Part of the main story: Medium blog link

Best book ever if you already know some data modelling or data warehousing background

Kimball Book: Click here

What is Data modelling?

Let’s say we have raw data for our retail shop that looks like this:

To organize and analyze this data, we can create a data model with a fact table that represents sales and dimension tables that provide additional details about customers and products.
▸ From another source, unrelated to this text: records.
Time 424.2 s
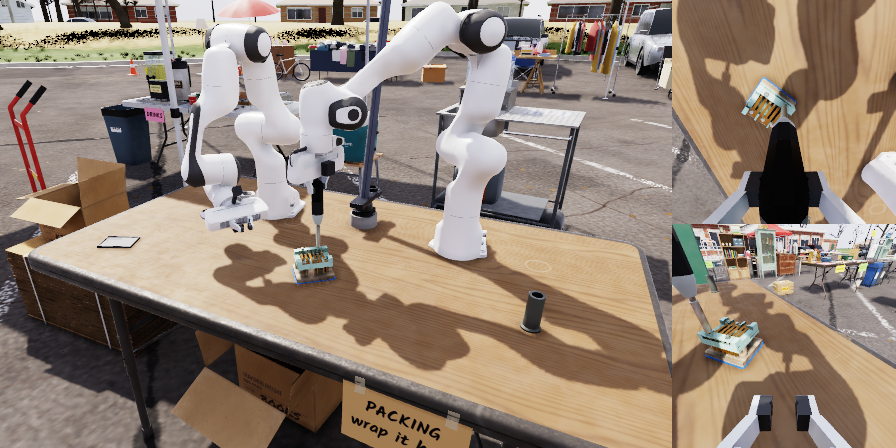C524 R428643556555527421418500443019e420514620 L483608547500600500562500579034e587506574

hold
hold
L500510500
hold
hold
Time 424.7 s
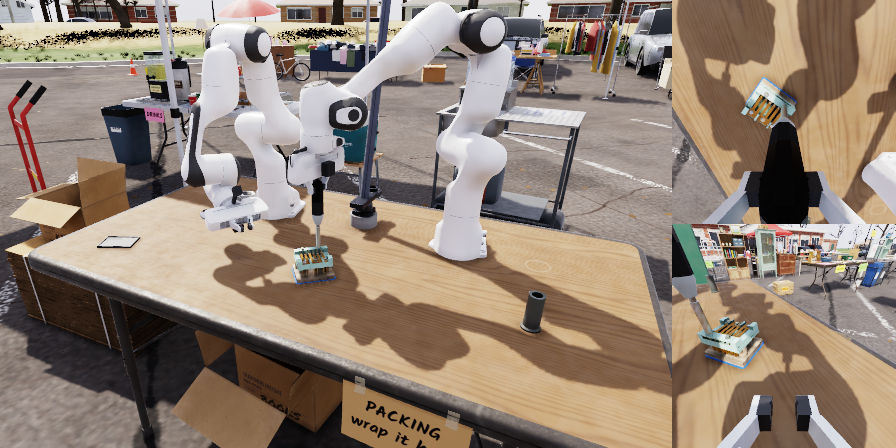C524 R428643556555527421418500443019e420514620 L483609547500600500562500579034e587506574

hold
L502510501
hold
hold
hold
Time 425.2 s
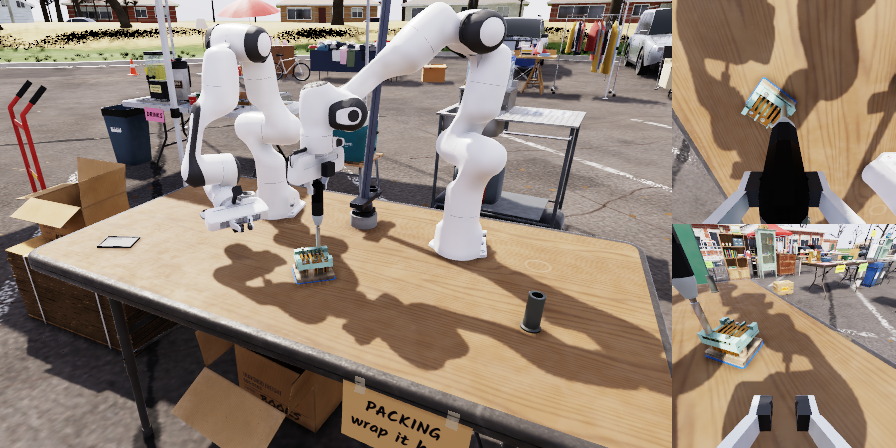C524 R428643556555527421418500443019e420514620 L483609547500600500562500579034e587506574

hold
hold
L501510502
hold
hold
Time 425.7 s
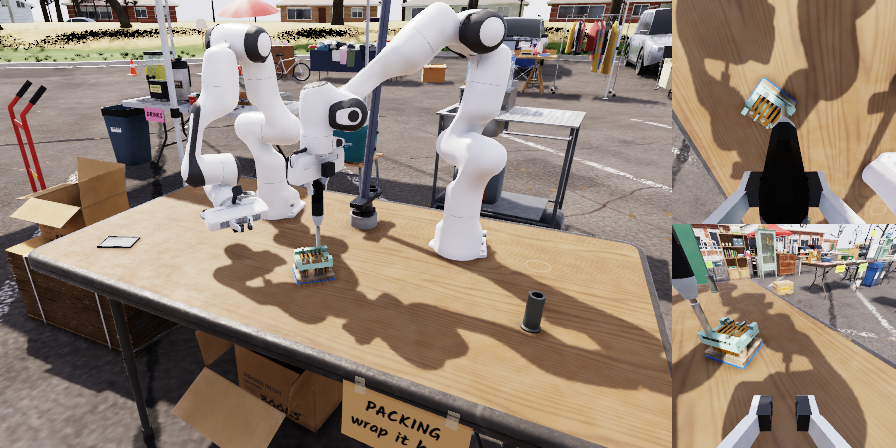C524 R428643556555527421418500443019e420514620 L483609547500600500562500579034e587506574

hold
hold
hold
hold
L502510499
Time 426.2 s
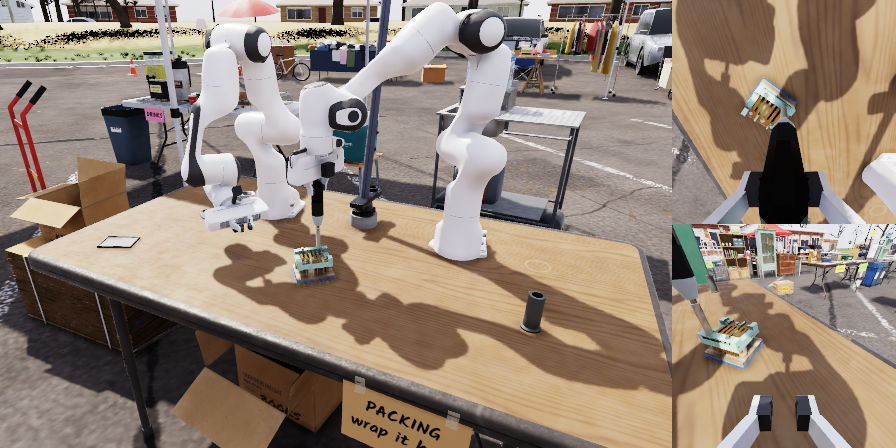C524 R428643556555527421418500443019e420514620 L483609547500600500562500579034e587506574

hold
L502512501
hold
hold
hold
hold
Using the tables I described earlier, we could create the following fact table to represent sales:

We can also create dimension tables to provide additional details about customers and products:

Customer dimension table:

Product dimension table:

We can then use these tables to create an ER diagram that represents our data model:

Types of Data Model:

Conceptual data model:

A conceptual data model defines the high-level, abstract relationships between entities in a system.
It does not include specific details about how the data will be implemented in a database. For example, in the retail shop example, the conceptual data model might include entities such as “Customer,” “Product,” and “Sale,” and show how they are related to each other.
This model would be useful for discussing the overall structure of the system and ensuring that all stakeholders have a shared understanding of how it works.

Logical data model:

A logical data model translates the conceptual model into more concrete terms by specifying the details of how the entities, relationships, and attributes will be implemented in a database. For example, in the retail shop example, the logical data model would include tables such as “Customers,” “Products,” and “Sales,” and define the columns for each table.
It would also specify the primary keys, foreign keys, and other constraints necessary to ensure data integrity.

Physical data model:

A physical data model specifies the physical implementation of the database on a specific platform, such as a particular database management system (DBMS).
It includes details such as the file structures, storage requirements, and indexing strategies. For example, in the retail shop example, the physical data model would specify the specific database software being used (such as MySQL or PostgreSQL), and the physical implementation of the tables, such as specifying the data types for each column, the indexing strategy, and the storage requirements.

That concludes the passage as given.